On Mon, 2006-01-09 at 22:01 +0100, Georg Baum wrote:
> Am Montag, 9. Januar 2006 09:02 schrieb Lars Gullik Bjønnes:
> > Martin Vermeer <[EMAIL PROTECTED]> writes:
> > | Does this mean the patch can go in for 1.4.0? Or not? It fixes a
> > | regression.
> > 
> > Now I am a bit lost...
> > What regresssion?
> 
> The on-screen fonts of nested environments are correct in 1.3, but can be 
> wrong in 1.4. See the test case at 
> http://bugzilla.lyx.org/show_bug.cgi?id=2015
> 
> I don't understand at all why this bug creates such a huge discussion. 
> Martin found the reason for the bug, the problem is well understood, 
> there are several possibilities to fix it (exploit the ParagrphList == 
> std::vector<Paragraph> identity or not), now only one solution has to be 
> chosen. IMHO it does not matter at all if the fix makes LyX slower. 
> Correctness is more important than speed (of course speed can be a reason 
> to choose among the possible fixes that were presented).
> 
> > (I obviously have to fire up bugzilla.)
> 
> Yes.
> 
> 
> Georg


The problem seems to be that neither Lars nor Jean-Marc have the
personal resources to spare to keep track of everything that is going on
around patches and bug fixing.

This is not a problem of the freeze, though it tends to make things
worse as they become the bottleneck.

In any free software project, there has to be a group of "senior
developers" taking these critical decisions. For LyX that is Lars and
Jean-Marc. Requirements are fluency in C++ and the half-dozen "little
languages" (LaTeX, Python, bash, gettext, boost...), but more
importantly, ability to manage a largish project, and to see the big
picture. You don't get that if you haven't been along for a number of
years.

Unfortunately we lost Angus for this. Unfortunately also, senior
developers tend to be older people (as in: not students anymore) with
lots of other obligations and responsibilities. Being competent does
that to people ;-)

As we are all doing this in our spare time, we should use all the help
we can get, especially from automating things. We are using Bugzilla to
keep track of bugs (and of their fixes, though it isn't very good at
that). Often when somebody reports a bug, or a fix, he is told "put in
in Bugzilla, so it isn't forgotten". What happens of course is that
rather often it *is* forgotten there, and falls by the wayside when
after three re-posts and two reminders on the list, still nobody gives
the go-ahead, or even sensible critique. 

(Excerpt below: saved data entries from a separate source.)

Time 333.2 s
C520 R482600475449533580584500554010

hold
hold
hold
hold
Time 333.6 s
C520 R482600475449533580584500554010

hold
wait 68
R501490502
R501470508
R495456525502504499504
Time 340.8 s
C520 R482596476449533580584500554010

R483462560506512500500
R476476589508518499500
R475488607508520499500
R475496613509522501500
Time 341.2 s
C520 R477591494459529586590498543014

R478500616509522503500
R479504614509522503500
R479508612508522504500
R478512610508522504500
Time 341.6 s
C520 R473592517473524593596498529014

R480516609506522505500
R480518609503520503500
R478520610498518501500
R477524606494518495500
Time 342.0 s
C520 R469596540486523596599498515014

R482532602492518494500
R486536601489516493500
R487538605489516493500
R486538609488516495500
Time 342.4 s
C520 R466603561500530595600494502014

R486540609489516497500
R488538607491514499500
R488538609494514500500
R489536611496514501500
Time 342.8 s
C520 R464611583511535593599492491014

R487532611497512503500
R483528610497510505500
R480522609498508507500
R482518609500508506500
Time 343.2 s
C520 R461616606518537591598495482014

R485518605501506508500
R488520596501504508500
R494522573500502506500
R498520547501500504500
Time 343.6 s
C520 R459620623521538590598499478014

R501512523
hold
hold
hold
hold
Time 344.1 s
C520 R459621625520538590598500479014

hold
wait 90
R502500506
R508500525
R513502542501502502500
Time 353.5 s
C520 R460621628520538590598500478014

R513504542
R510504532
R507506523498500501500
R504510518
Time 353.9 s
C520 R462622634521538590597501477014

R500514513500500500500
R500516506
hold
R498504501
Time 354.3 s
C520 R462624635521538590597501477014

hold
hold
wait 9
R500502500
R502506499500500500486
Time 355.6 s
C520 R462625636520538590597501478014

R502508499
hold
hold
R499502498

I am sure we lost promising contributors due to this "wet cloth"
experience. If it doesn't put me off, it is because I am a bonehead...

After this negativity, a proposal to improve things: 

1) Use the WHINE feature of Bugzilla. You can make it whine
periodically, e.g., once a week, to specified users. I propose we create
a user account for this, and make this account .forward to
[EMAIL PROTECTED]

2) The whine mail sent out once a week to the list should contain a
shortlist of unfixed bugs for the next release, displaying HTML links
and, most importantly, the KEYWORDS field.

3) Users placing their bugs and fixes in Bugzilla should remember to add
the word PATCH to the Keywords field, if a patch is available.

(In other words, more or less what Georg did in another post, but
automatically. And what Michael did earlier.)

I don't think that a single digest mail every week to the list is too
much, and it helps us keep track of things and focus the mind.

Does this sound like an idea?

- Martin

PS. Bugzilla's disk seems to be full.